In instruction tuning and mathematical reasoning tasks, MoRA showed performance that is almost on par with LoRA. However, for continual pretraining in biomedical and financial domains, MoRA outperformed LoRA, benefiting from its high-rank updating to memorize new knowledge.

The researchers also found that increasing the rank of the MoRA adapter can eliminate the performance gap between PEFT and full fine-tuning in mathematical reasoning tasks, though it comes at higher training and storage costs.

PEFT for the enterprise

Fine-tuning is an important use case for enterprise LLM applications. In addition to increasing the capabilities and accuracy of LLMs on proprietary knowledge, fine-tuning can enable companies to use smaller models for tasks that previously required expensive frontier models.
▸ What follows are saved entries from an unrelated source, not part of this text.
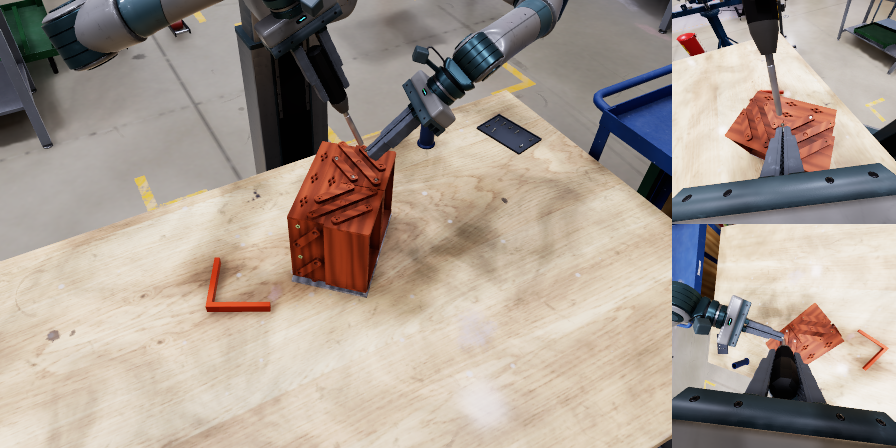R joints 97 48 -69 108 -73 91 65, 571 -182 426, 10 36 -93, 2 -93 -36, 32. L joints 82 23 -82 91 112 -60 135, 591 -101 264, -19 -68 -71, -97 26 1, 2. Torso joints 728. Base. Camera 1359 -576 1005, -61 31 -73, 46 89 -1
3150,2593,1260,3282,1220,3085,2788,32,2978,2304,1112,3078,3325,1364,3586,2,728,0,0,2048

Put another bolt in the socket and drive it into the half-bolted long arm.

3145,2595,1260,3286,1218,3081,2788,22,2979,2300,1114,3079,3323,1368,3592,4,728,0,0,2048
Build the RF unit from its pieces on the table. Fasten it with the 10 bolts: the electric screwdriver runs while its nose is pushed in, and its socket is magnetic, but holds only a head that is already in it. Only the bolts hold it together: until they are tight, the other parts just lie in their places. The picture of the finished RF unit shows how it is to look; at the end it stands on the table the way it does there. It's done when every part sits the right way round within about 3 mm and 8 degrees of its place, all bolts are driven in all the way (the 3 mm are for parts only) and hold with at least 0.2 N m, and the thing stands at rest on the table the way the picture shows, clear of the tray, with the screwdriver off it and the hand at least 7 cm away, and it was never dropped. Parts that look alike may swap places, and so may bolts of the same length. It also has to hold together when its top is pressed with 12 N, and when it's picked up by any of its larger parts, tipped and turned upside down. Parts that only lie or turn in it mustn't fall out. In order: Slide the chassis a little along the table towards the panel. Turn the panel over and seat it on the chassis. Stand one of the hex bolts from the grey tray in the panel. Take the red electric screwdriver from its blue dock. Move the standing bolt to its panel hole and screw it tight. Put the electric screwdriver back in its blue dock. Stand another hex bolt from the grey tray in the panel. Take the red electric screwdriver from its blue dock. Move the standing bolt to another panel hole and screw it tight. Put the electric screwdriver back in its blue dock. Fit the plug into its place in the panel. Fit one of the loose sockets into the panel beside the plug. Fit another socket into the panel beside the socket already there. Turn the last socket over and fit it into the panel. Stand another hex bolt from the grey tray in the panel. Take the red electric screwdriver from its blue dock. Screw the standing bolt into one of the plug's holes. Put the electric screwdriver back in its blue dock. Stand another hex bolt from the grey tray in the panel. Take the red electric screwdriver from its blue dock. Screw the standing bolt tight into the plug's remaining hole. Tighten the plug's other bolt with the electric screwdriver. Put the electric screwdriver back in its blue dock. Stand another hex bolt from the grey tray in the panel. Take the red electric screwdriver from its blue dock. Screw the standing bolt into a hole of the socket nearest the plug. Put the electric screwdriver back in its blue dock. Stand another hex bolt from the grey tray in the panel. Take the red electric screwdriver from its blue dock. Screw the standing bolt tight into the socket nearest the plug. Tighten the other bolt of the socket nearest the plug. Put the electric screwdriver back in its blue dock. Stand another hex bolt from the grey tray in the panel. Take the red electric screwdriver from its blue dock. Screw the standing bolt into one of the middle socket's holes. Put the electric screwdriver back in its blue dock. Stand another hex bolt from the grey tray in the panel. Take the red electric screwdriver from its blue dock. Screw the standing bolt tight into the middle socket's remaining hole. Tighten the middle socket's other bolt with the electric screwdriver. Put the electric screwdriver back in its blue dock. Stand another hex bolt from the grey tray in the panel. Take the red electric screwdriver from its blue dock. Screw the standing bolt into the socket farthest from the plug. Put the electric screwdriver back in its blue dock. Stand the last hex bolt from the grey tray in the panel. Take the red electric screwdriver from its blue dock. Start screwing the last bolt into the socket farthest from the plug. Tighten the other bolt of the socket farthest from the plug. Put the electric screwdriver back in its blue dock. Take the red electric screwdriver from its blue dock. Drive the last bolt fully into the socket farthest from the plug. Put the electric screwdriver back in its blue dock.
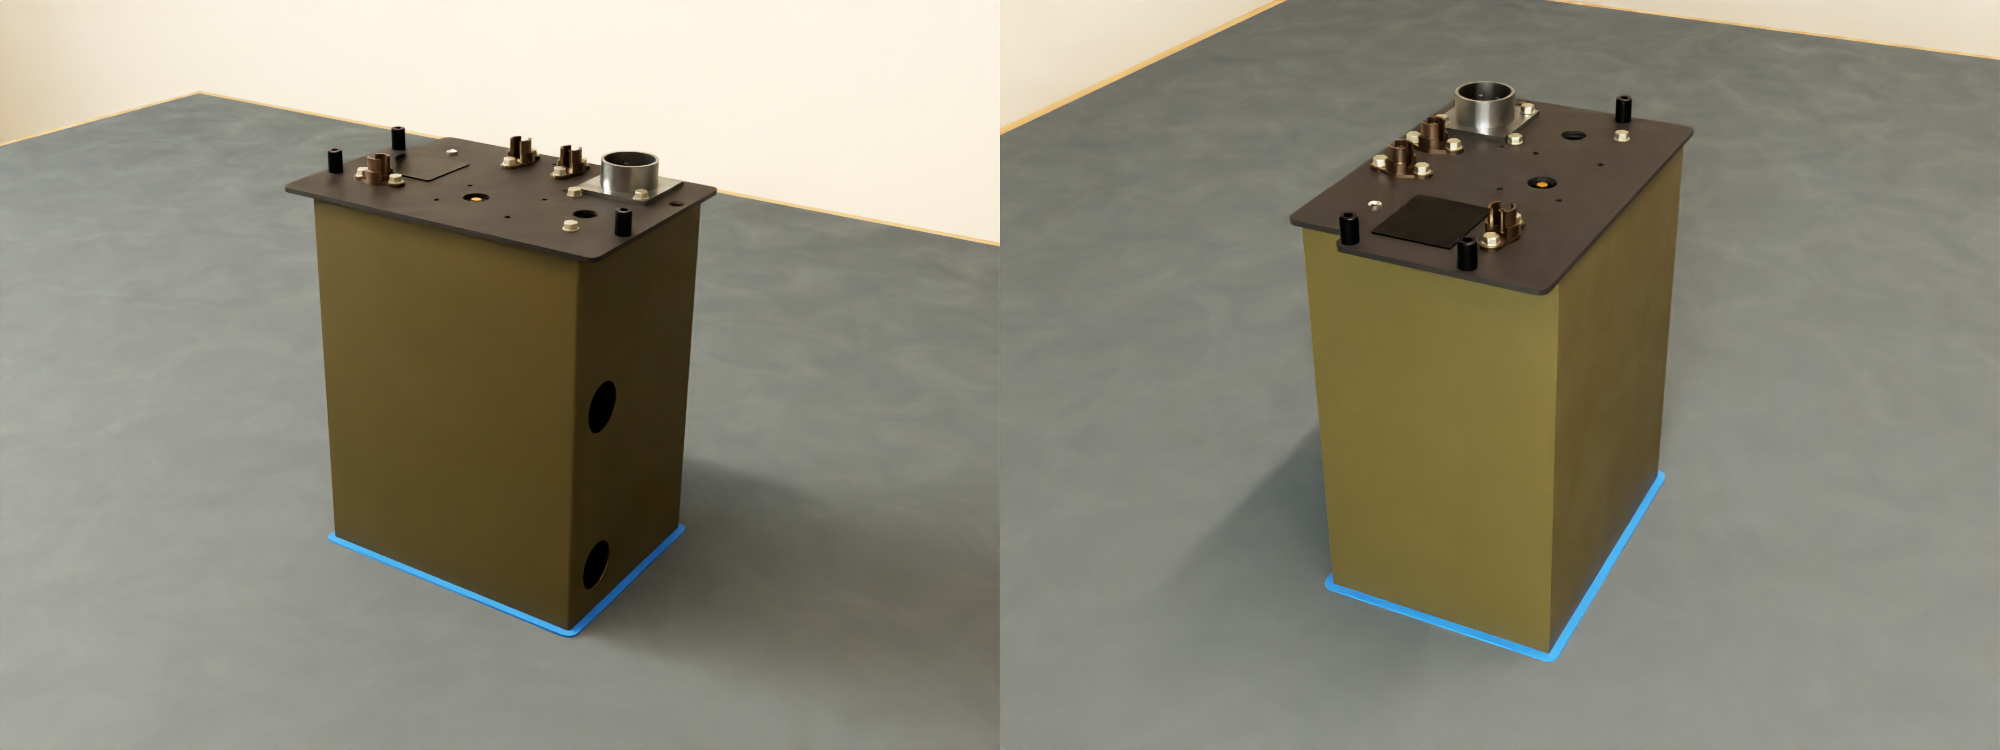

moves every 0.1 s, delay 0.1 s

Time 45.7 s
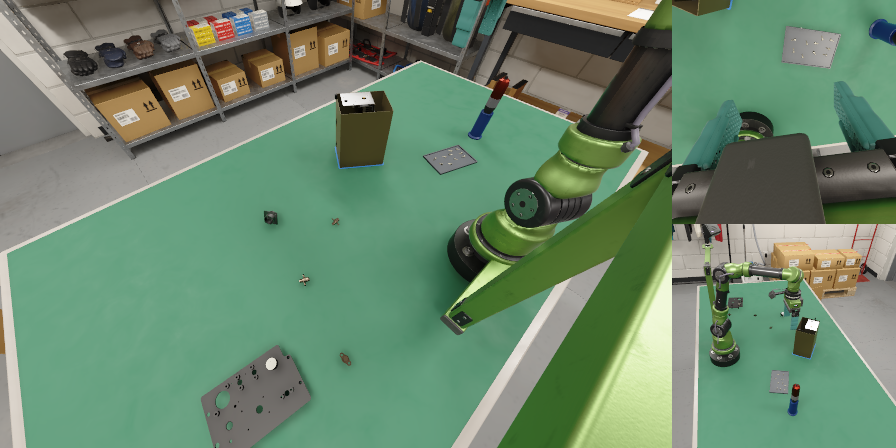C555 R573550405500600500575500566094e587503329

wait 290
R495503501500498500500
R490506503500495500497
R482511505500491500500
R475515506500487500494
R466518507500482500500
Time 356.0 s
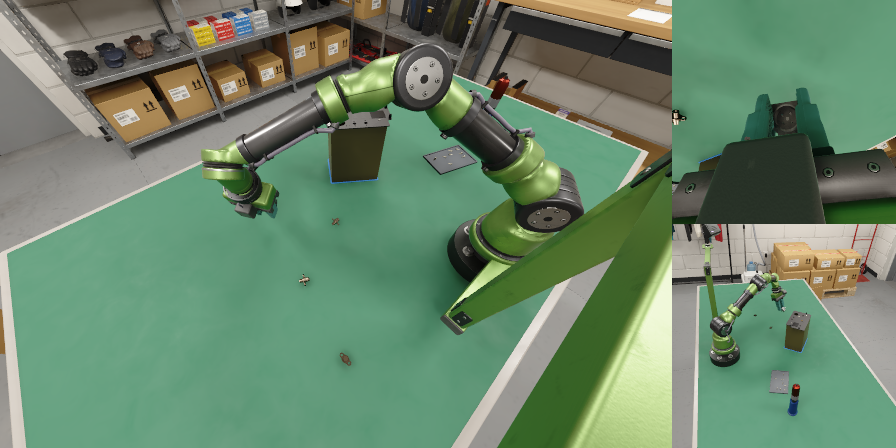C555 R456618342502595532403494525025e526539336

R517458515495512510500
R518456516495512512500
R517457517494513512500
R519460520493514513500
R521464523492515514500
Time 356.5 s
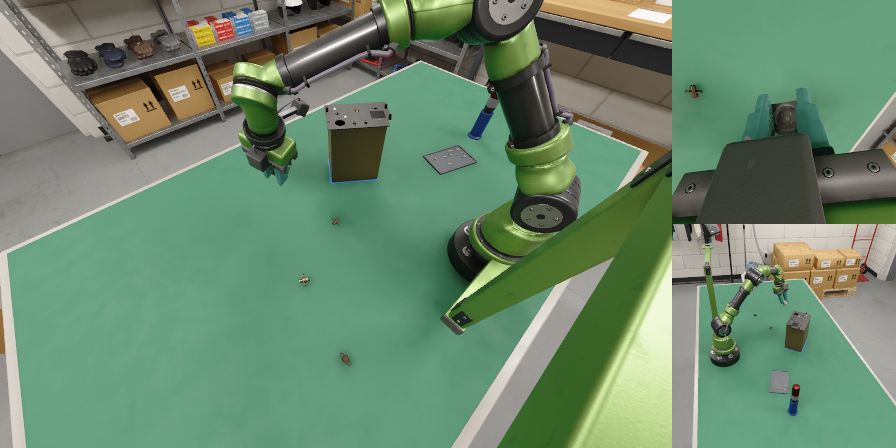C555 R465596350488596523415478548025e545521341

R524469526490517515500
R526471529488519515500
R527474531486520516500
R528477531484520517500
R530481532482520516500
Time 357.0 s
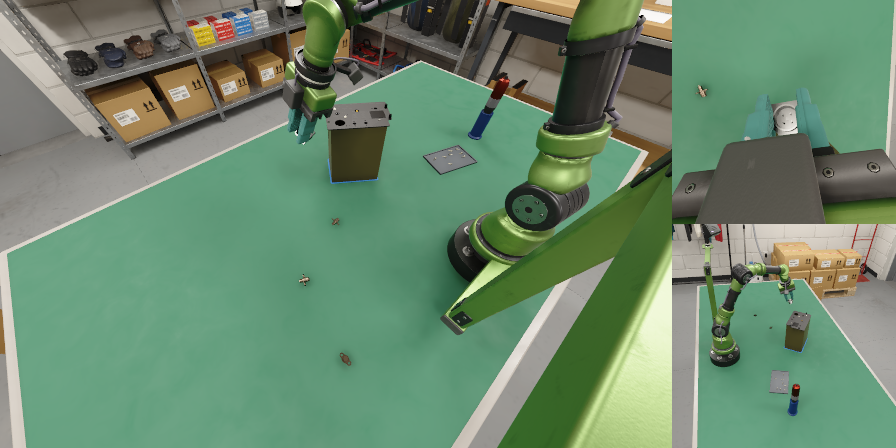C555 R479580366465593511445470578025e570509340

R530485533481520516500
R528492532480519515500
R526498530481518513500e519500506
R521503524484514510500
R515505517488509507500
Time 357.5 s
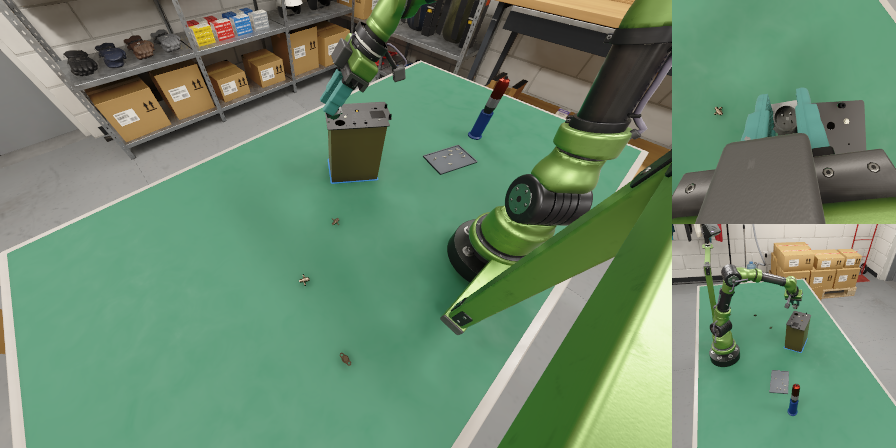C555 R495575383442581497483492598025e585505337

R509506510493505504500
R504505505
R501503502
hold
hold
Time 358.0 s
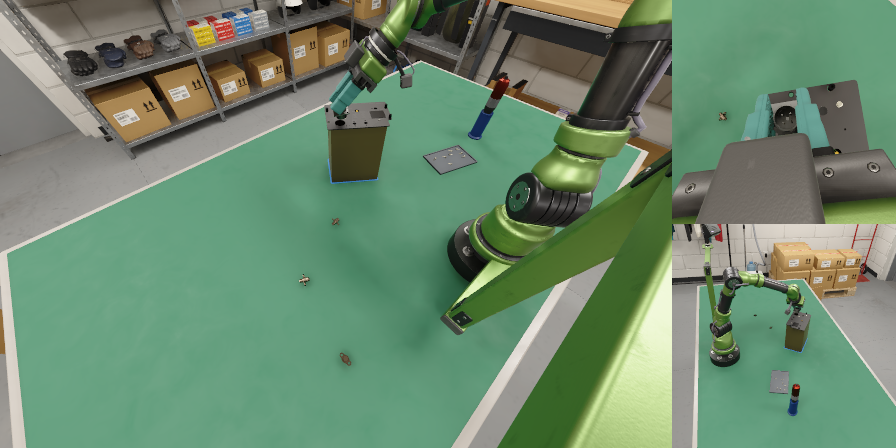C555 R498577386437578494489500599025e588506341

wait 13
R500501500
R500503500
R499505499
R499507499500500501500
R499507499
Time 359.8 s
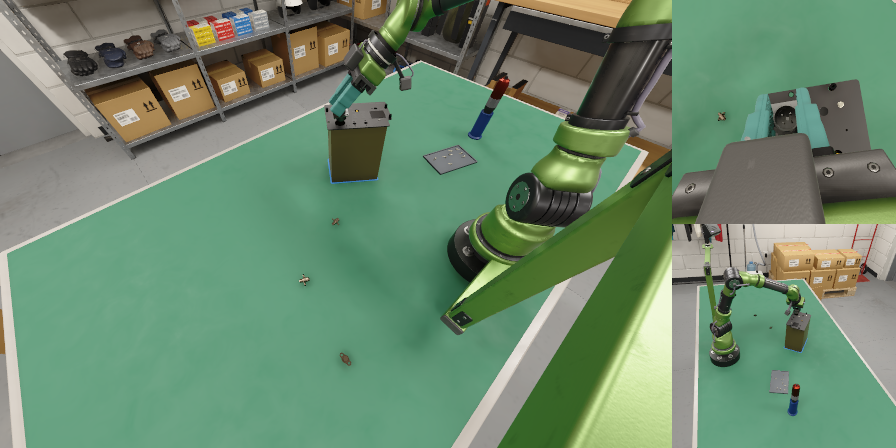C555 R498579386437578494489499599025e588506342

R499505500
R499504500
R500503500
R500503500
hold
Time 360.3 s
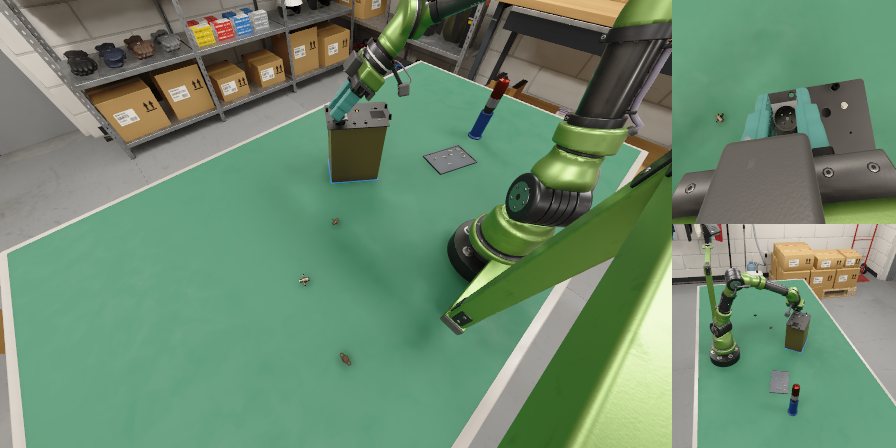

Currently, LoRA and its variants are the gold standards for parameter-efficient fine-tuning. There is a rich ecosystem of tools and platforms for creating LoRA adapters. For example, S-LoRA is a framework that enables developers to run thousands of LoRA adapters on a single GPU, unlocking applications that require many fine-tuned LLMs, such as models that are customized based on the content of each user.

The researchers at Microsoft and Beihang have released an open-source implementation of MoRA, which is compatible with LoRA. This can turn out to be an important tool for enterprise applications that want to add new knowledge to base models.